Agricultural innovations: A Ray of Hope for Farmers
When Farhan Tahir, the Director of Commodity Storage at Haji Sons Group, went to a chili market north of Lahore, Pakistan this summer, he noticed a farmer getting extra attention from other vendors. The farmer said he had just received 25 percent more money for his red chili peppers than anyone else at the market had, and people wanted to know how he did it so they might be able to try to do the same.
The farmer told Tahir it was a two-pronged success story: he had used Haji Sons licensed seeds to get a higher yield and then used GrainPro Hermetic Bags to store his crop and prevent post-harvest loss. The hermetic technology storage solution helped maintain the chilies’ shine and color, did not require the use of chemicals, kept out beetles and fungus-causing moisture, and resulted in a high quality which attracted premium buyers. Farhan says the best part of the day was when the farmer said, “You know, I get double benefits because of you.”
Benefits matter to smallholder farmers in Pakistan. It’s one of the world’s top ten chili producers, and agriculture accounts for nearly 20 percent of the nation’s GDP. Yet as the International Fund for Agricultural Development (IFAD) points out, poverty in Pakistan hits hardest for rural residents, who account for more than 80 percent of the country’s poor. Food insecurity impacts more than one out of five people in the country, while extreme weather can create even more challenges. Farmers have small landholdings and must make the most of what they have.
In 1996, Haji Sons began selling hybrid seeds to smallholder farmers, a few years later, the company introduced greenhouses with irrigation systems. These technologies solved many production problems for farmers, yet they created another challenge: more crops to sell meant more crops to store. Many farmers simply sold their crops at the time of harvest to prevent post-harvest losses and get around storage challenges, yet that meant they were selling for lower prices in a time of high supply. Haji Sons believed being the first company in Pakistan to offer GrainPro products could help farmers reduce some of the 1.3 billion dollars in Pakistan’s annual post-harvest losses.

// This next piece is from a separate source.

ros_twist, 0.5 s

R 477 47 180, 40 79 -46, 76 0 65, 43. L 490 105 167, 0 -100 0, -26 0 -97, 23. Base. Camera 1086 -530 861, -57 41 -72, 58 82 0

When the products worked for individual smallholder farmers for products like chilies, Haji Sons leaders decided to think even bigger. They are now setting up a pilot project for this growing season which allows farmers to bring their maize to community sites in two of the biggest maize producing areas in Pakistan. The maize will be stored in GrainPro Hermetic Cocoons, allowing farmers to take comfort knowing their maize is safely and securely stored, and they can get access to 70 percent of the capital of the commodity market. In other words, they can use the previous year’s crop to prepare for the next year’s crop, and still have grain left over for price appreciation. In test cases over the past few months, Haji Sons leveraged financial partnerships to enable farmers to bring more than 1300 tons of grain to sites for storage. The next step is finding processors seeking superior quality grain to buy at premium prices.
Tahir Saleemi, Chief Executive Officer at Haji Sons Group says he hopes the Cocoons will help small farmers gain access to both immediate capital and adequate storage spaces, eliminating the intermediaries who have traditionally purchased crops at low prices, then turned around and profited later by selling at higher prices. He says, “There has to be a solution where farmers can get their financing and their produce can get to consumers.”
Tahir and Farhan are optimistic the storage solution is eventually as simple to find as a quick search on a smartphone. What is more, they believe these community storage solutions are scalable beyond corn to help Pakistan’s smallholder wheat and rice farmers as well. They are proud to be part of the company behind this idea. As Farhan says, “First we started off with seeds. Then we brought in irrigation because there were water shortages. Now the leading concern for the world—and for Pakistan and most developing nations—is food security and sustainability. The only way we can help improve the income of these farmers is to save these losses. Or what will happen is, who is going to feed the next generation?”
Tahir Saleemi says this pilot project is another dream for the farmers in his country he believes will be a success. He points to the chili farmer at the market who led by example with post-harvest storage success. He tells of an exporter who came to the family farm last year to check stored maize, found each bag was securely sealed with no chemicals or quality loss, and simply nodded and said, “Wow.” Tahir says that gives him the confidence to continue to innovate. He wants Haji Sons Group to persuade farmers with proven examples of profits and products better than ever, to meet a need that is greater than ever.